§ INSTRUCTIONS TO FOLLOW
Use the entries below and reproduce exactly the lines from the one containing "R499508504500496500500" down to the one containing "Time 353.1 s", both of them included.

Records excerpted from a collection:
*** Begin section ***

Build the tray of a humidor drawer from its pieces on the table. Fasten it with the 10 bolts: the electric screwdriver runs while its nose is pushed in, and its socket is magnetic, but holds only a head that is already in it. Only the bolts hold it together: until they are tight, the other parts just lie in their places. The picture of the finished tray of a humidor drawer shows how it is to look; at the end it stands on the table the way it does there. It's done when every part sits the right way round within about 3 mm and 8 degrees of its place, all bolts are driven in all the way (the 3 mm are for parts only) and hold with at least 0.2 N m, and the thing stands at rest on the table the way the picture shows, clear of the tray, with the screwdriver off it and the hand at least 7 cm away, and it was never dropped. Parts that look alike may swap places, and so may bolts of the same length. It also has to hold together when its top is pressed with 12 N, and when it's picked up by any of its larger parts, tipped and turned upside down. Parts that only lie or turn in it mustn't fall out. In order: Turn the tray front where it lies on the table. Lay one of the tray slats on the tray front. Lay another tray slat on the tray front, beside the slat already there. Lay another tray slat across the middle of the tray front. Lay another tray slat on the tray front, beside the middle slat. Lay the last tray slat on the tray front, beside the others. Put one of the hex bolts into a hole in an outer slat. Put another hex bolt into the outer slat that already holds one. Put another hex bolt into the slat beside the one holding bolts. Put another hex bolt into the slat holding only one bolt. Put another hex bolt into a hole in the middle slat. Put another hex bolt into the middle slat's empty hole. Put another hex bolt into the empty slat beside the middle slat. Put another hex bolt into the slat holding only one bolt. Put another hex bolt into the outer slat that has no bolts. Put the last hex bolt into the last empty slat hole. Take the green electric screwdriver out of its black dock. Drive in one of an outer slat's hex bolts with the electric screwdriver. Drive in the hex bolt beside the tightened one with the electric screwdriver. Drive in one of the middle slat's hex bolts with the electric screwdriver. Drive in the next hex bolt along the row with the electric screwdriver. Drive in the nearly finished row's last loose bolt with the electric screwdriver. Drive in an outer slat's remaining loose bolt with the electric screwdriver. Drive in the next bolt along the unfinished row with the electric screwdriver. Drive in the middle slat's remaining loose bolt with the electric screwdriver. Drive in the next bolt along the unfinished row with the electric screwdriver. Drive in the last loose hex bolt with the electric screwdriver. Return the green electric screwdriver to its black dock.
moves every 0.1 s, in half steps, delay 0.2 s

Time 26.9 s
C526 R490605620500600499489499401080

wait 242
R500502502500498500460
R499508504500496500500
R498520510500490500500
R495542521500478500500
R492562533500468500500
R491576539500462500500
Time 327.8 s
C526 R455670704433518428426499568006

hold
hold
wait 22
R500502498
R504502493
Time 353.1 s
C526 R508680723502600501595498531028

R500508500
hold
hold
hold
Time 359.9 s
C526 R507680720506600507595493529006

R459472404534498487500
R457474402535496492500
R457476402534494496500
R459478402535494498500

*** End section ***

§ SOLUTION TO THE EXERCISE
R499508504500496500500
R498520510500490500500
R495542521500478500500
R492562533500468500500
R491576539500462500500
Time 327.8 s
C526 R455670704433518428426499568006

hold
hold
wait 22
R500502498
R504502493
Time 353.1 s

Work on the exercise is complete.